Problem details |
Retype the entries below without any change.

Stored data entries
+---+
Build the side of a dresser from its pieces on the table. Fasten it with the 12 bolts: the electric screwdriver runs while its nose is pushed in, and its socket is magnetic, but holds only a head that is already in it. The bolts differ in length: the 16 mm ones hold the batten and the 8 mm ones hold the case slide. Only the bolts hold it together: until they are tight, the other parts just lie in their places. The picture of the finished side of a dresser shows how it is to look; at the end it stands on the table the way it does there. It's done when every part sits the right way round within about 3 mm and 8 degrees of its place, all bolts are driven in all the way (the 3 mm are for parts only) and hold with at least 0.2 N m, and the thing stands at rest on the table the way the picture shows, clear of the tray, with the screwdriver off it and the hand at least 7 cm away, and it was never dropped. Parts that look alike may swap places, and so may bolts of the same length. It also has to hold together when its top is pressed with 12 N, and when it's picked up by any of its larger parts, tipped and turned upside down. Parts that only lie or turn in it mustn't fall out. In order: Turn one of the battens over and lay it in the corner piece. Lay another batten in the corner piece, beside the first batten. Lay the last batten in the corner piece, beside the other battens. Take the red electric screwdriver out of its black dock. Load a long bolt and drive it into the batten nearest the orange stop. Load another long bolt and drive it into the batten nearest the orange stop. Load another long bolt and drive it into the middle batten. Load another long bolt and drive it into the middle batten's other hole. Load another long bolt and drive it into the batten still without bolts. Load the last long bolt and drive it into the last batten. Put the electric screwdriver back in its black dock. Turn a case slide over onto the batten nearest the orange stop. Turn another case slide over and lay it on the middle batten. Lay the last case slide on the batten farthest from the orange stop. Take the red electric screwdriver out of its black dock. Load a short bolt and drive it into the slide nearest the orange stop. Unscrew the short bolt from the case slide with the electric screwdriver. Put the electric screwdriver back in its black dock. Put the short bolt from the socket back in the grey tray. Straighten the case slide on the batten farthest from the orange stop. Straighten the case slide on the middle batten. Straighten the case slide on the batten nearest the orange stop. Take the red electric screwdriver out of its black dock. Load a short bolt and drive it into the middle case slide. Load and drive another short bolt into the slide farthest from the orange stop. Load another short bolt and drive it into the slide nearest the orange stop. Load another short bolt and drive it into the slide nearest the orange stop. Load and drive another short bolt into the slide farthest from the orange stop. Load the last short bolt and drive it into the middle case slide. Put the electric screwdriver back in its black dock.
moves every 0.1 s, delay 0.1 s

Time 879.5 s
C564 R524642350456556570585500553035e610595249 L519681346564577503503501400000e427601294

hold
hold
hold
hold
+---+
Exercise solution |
Build the side of a dresser from its pieces on the table. Fasten it with the 12 bolts: the electric screwdriver runs while its nose is pushed in, and its socket is magnetic, but holds only a head that is already in it. The bolts differ in length: the 16 mm ones hold the batten and the 8 mm ones hold the case slide. Only the bolts hold it together: until they are tight, the other parts just lie in their places. The picture of the finished side of a dresser shows how it is to look; at the end it stands on the table the way it does there. It's done when every part sits the right way round within about 3 mm and 8 degrees of its place, all bolts are driven in all the way (the 3 mm are for parts only) and hold with at least 0.2 N m, and the thing stands at rest on the table the way the picture shows, clear of the tray, with the screwdriver off it and the hand at least 7 cm away, and it was never dropped. Parts that look alike may swap places, and so may bolts of the same length. It also has to hold together when its top is pressed with 12 N, and when it's picked up by any of its larger parts, tipped and turned upside down. Parts that only lie or turn in it mustn't fall out. In order: Turn one of the battens over and lay it in the corner piece. Lay another batten in the corner piece, beside the first batten. Lay the last batten in the corner piece, beside the other battens. Take the red electric screwdriver out of its black dock. Load a long bolt and drive it into the batten nearest the orange stop. Load another long bolt and drive it into the batten nearest the orange stop. Load another long bolt and drive it into the middle batten. Load another long bolt and drive it into the middle batten's other hole. Load another long bolt and drive it into the batten still without bolts. Load the last long bolt and drive it into the last batten. Put the electric screwdriver back in its black dock. Turn a case slide over onto the batten nearest the orange stop. Turn another case slide over and lay it on the middle batten. Lay the last case slide on the batten farthest from the orange stop. Take the red electric screwdriver out of its black dock. Load a short bolt and drive it into the slide nearest the orange stop. Unscrew the short bolt from the case slide with the electric screwdriver. Put the electric screwdriver back in its black dock. Put the short bolt from the socket back in the grey tray. Straighten the case slide on the batten farthest from the orange stop. Straighten the case slide on the middle batten. Straighten the case slide on the batten nearest the orange stop. Take the red electric screwdriver out of its black dock. Load a short bolt and drive it into the middle case slide. Load and drive another short bolt into the slide farthest from the orange stop. Load another short bolt and drive it into the slide nearest the orange stop. Load another short bolt and drive it into the slide nearest the orange stop. Load and drive another short bolt into the slide farthest from the orange stop. Load the last short bolt and drive it into the middle case slide. Put the electric screwdriver back in its black dock.
moves every 0.1 s, delay 0.1 s

Time 879.5 s
C564 R524642350456556570585500553035e610595249 L519681346564577503503501400000e427601294

hold
hold
hold
hold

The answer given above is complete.